Книга Письмо с этого света, страница 5. Автор книги Марианна Рейбо

Разделитель для чтения книг в онлайн библиотеке

Онлайн книга «Письмо с этого света»

Cтраница 5

Он сводит меня с дорожки под сень деревьев, и я перестаю дышать от все нарастающего напряжения. Он порывисто прижимает меня к стволу дерева и проникает языком в полураскрытые губы. Мир вертится в голове, я чувствую его дрожь, его страсть, его желание…

– Ты сводишь меня с ума… – шепчет он, задыхаясь.

И вот мы уже не в парке, мы в его спальне – темной, таинственной, озаренной дрожащим огнем свечей. Что я чувствую? Страх. Любопытство. Вожделение. Восторг!

Теперь он нарочито медлен.

– Ты правда хочешь?..

– Да…

Он сжимает в ладонях мое лицо, жадно впиваясь в него горящими глазами, и мы долго, томительно целуемся. Пальцы медленно расстегивают черную рубашку, потом уверенно переходят на пуговицы моей блузки. Я пытаюсь ему помогать, но безуспешно, слишком волнуюсь. Я полностью отдаюсь его опыту, его власти, его ласковой силе… Его влажные губы прокладывают дорожку по моей шее, от мочки уха до впадинки ключиц, потом ниже, потом…

Диск с музыкой заканчивается, я снимаю наушники. Видение исчезает до следующей «музыкальной паузы».


Вы улыбаетесь, господа? Да, такие киноленты сомнительного содержания когда-то прокручивали в воображении и вы. В них отсутствует даже толика оригинальности. Книжные полки магазинов ломятся под грузом подобных фантазий, а пленкой, потраченной на их визуализацию, можно было бы дважды обмотать земной шар. Грезя, мы знаем, что так не бывает. Но мы почему-то до последнего верим, что так будет у нас. Человек вообще склонен приписывать себе исключительность. «Не такой как все» – вот как мы хотим, чтобы о нас думали, и в то же время делаем все возможное, чтобы слиться с серой массой таких же уникумов. Узнав же на опыте, что «в жизни так не бывает» и у нас, мы жутко возмущаемся, вопия, что нас обманули, хотя никто нам ровным счетом ничего не обещал.
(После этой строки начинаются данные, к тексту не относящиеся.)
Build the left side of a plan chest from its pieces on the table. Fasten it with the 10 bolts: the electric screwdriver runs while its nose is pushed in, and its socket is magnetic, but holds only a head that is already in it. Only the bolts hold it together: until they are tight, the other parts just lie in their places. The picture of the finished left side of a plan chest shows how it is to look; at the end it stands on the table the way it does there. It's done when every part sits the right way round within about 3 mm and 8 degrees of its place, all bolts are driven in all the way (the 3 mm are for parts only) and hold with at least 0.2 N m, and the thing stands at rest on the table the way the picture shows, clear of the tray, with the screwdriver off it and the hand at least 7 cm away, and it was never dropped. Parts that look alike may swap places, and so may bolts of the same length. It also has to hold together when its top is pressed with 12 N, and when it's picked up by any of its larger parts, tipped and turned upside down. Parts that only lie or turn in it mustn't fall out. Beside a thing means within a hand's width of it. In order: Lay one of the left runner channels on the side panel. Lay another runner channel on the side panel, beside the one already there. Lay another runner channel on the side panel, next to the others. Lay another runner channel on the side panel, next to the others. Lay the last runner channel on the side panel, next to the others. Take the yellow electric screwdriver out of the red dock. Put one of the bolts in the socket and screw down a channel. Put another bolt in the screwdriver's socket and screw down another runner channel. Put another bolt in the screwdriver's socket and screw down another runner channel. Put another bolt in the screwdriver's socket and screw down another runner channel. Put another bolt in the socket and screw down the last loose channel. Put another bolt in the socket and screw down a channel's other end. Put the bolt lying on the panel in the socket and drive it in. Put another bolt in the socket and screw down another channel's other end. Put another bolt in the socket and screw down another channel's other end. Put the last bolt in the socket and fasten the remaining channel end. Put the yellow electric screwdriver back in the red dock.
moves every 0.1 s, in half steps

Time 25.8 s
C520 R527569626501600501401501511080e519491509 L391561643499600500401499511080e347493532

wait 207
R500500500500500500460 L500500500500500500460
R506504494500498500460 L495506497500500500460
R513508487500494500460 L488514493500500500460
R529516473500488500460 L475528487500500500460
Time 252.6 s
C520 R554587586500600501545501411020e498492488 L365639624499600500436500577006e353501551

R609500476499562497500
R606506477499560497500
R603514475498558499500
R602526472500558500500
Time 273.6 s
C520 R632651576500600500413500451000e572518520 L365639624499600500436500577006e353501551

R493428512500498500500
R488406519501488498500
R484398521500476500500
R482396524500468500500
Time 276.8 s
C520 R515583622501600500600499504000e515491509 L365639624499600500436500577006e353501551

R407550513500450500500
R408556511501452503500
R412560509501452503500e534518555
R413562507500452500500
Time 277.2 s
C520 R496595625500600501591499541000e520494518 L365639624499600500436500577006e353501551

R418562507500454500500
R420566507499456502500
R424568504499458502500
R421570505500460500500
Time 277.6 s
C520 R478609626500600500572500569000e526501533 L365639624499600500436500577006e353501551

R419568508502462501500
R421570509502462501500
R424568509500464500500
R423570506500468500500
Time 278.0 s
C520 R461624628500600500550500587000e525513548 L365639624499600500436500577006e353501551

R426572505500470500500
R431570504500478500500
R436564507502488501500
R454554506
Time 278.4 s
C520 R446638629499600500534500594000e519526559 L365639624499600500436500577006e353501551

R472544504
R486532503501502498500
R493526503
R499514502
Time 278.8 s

Что до меня, так я упивался мечтами до полной интоксикации. Науськанный классическими романами прошлого, я тонул в игре светотени, огнях свечей в отраженье зеркал и хрусталя, утопал в складках черного бархата и шелке белых простыней, в нежных поцелуях и клятвах, густо политых пузырящимися розовыми соплями.

Сейчас я вспоминаю этот период одновременно с раздражением и ностальгией. Все это нескоро повторится, если вообще повторится когда-нибудь. Потребуется прожить, возможно, не одну жизнь, чтобы я вновь стал глуп и счастлив, счастлив одним лишь предвкушением будущего, заново начав мечтать о том, чего не бывает. Но в этой жизни моя душа слишком рано превратилась в кусок протухшей говядины. Слишком рано я поумнел, достигнув той фазы, когда воспоминания становятся дороже надежд. И все же теперь, вспомнив все до конца, я ни на что не согласился бы променять свои воспоминания – ни на какие сокровища мира…


9

Она не была перстом судьбы, как это называют любители красивых выражений. И все же сама по себе встреча была неизбежна – не с ним, так с другим, не все ли равно? Я был юной, привлекательной девушкой, я жаждал любви и счастья. А потому не мог рано или поздно не встретить особу противоположного пола, которая более или менее подошла бы на роль героя-любовника.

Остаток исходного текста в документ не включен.